For his part, Finn inserted his own electric guitar licks but most notably delivered on an acoustic soliloquy of Crowded House’s “Don’t Dream It’s Over,” enthralling the crowd even before Nicks sauntered out to turn it into a magic duet. “A song like that comes along once in a lifetime,” she noted, then Finn congratulated Nicks on her solo induction into the Rock & Roll Hall of Fame two nights earlier, and the love fest continued as he fingerpicked to her sublime reading of “Landslide.”

Yes, to some degree, the rejiggered Mac was all about Nicks, particularly when she managed the night’s most shiver-inducing highpoint with “Gold Dust Woman.” She traded its howl for shadowy incantations, stalked the stage, and raised arms draped with a luminous golden shawl to evoke butterfly wings in the swirly light.

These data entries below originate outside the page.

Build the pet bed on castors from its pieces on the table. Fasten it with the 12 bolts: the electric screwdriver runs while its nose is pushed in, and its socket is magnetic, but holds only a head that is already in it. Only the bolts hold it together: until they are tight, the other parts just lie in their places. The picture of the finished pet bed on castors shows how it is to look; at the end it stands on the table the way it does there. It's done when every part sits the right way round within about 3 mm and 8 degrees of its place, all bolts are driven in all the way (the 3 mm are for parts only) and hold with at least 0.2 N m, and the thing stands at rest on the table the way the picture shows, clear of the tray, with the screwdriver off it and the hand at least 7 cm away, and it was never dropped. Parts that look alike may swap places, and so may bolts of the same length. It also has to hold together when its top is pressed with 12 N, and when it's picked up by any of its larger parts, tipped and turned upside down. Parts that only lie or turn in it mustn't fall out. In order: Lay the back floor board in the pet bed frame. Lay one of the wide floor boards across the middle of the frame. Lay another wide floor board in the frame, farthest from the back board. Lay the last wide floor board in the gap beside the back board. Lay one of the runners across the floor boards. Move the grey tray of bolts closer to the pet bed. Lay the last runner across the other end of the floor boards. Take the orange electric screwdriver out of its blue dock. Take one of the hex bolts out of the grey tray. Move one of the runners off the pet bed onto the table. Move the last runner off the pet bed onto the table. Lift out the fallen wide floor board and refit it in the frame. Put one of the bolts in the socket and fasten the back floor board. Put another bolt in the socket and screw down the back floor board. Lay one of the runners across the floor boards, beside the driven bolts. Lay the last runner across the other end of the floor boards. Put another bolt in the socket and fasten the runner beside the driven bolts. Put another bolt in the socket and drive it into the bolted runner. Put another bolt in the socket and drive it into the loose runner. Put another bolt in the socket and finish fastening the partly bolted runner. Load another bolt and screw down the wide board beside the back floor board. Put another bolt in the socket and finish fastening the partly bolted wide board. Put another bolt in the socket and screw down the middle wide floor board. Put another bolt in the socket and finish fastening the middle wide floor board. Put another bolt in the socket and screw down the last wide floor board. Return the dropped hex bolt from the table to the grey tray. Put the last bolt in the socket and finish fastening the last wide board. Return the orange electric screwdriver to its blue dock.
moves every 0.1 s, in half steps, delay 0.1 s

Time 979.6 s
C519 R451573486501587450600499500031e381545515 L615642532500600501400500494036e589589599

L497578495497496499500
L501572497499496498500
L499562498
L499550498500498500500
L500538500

No one mentioned Buckingham (who’s since recovering from heart surgery), but Fleetwood—who brought the two-plus-hour set to an early peak with his rolling, crowd-pumping drum solo in a midpoint “World Turning”—gushed of the history that the new guys brought to the table. And within the broadened nostalgia factor that included Finn’s Crowded House gem, there was a bittersweet touch as well.

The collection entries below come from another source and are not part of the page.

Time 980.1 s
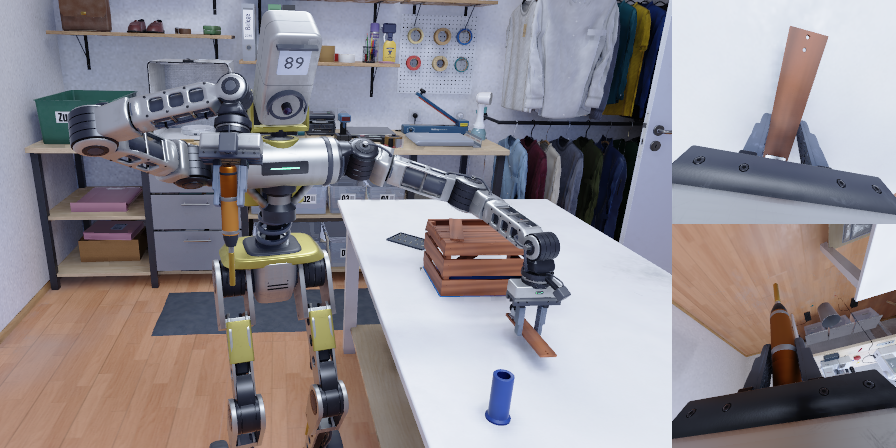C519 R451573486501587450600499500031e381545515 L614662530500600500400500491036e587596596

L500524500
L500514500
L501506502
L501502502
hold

To start the encore, Nicks sang Petty’s “Free Fallin’,” which made perfect sense for both her and Campbell, as photos of them with their longtime friend and collaborator projected above. With the Rolling Stones postponing a tour for Mick Jagger’s health and core members of Fleetwood Mac also in their 70s, it’s a reminder for both musicians and fans to cherish what endures while they can.